Routing Protocols: Perfect Example of RFC 1925 Rule 5
In case you’re not familiar with RFC 1925, Rule 5 states:
It is always possible to agglutinate multiple separate problems into a single complex interdependent solution. In most cases, this is a bad idea.
Most routing protocols are a perfect demonstration of this rule.
A typical routing protocol tries to handle:
- Neighbor discovery (which nodes can I see on the link)
- Failure detection (is the path to my neighbor working)
- Health check and byzantine neighbor failure detection (is the neighbor sane)
- Dissemination of information (aka flooding)
- Collecting and distributing topology information (who is connected to whom)
- Collecting and distributing endpoint reachability information (what endpoints are connected to the network)
Most routing protocols reinvent every single wheel listed above and also try to bundle several features with sometimes conflicting requirements into a single protocol. For example, OSPF, EIGRP, and IS-IS use hello or keepalive messages to discover neighbors, detect link failure, and verify neighbor’s health. BGP uses keepalive messages to detect link and neighbor failure.

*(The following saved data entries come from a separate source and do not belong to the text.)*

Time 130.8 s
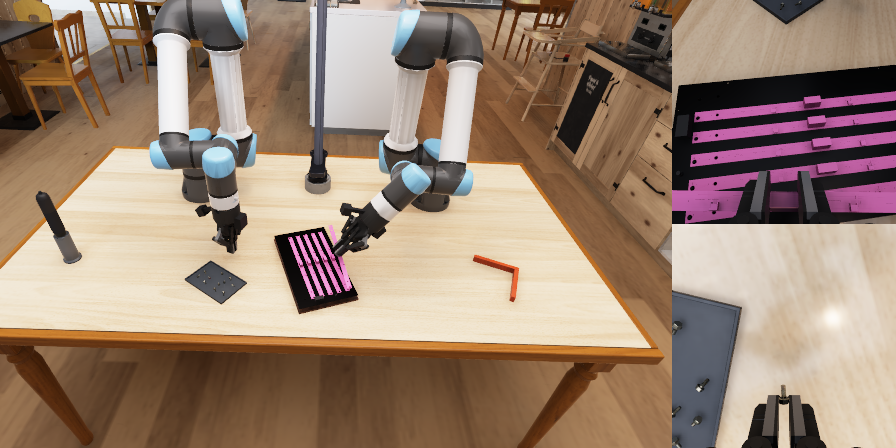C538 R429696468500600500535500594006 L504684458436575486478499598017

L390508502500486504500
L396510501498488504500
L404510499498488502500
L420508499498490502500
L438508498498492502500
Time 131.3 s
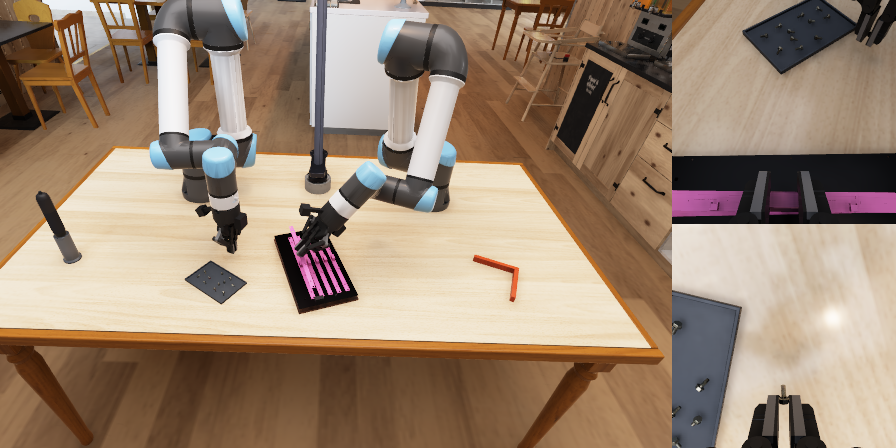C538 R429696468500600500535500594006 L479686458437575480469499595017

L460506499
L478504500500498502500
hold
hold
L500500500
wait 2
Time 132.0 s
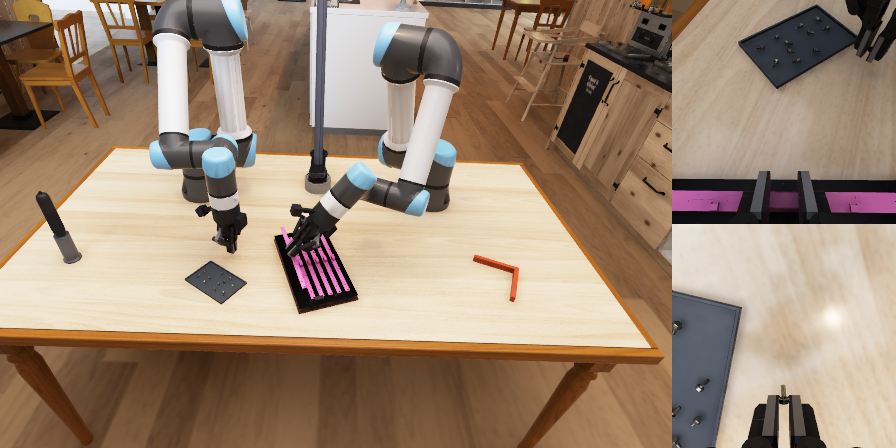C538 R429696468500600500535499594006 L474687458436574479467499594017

Is there anything wrong with that approach? Of course – links usually fail more often than nodes or routing protocols. It’s crucial to detect link failure relatively quickly, but we don’t have to be aggressive with the node health check.
Not surprisingly, we got BFD a while back – a lightweight protocol with a single mission: detect path loss between two adjacent unicast IP addresses. Nonetheless, years later, we’re still discussing BGP keepalives.

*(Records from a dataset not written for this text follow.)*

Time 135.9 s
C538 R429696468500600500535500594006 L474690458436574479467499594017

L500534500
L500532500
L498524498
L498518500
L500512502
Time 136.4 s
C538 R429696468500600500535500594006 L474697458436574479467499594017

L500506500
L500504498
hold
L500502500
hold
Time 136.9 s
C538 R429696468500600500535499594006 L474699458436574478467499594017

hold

While more and more network deployments use BFD, we still haven’t even touched the dissemination of information problem. Why does every single routing protocol have to reinvent flooding when we have so many production-tested message queue or eventually-consistent database products?
Finally, agglutinating routing and reachability information led to bloated LSPs in IS-IS and a zillion tiny LSAs in OSPF.
As always, it’s possible to get a more stable and scalable network (even though the tools are suboptimal) with sensible architecture. A typical large-scale network design would use the right tool for each job:
- OSPF or IS-IS to discover network topology and shortest paths;
- BGP to collect endpoint information and map it to egress next-hop.
However, while we knew how to design scalable networks for ages, many engineers deploying large enterprise networks consistently ignored that insight, resulting in way too many OSPF Band-Aids.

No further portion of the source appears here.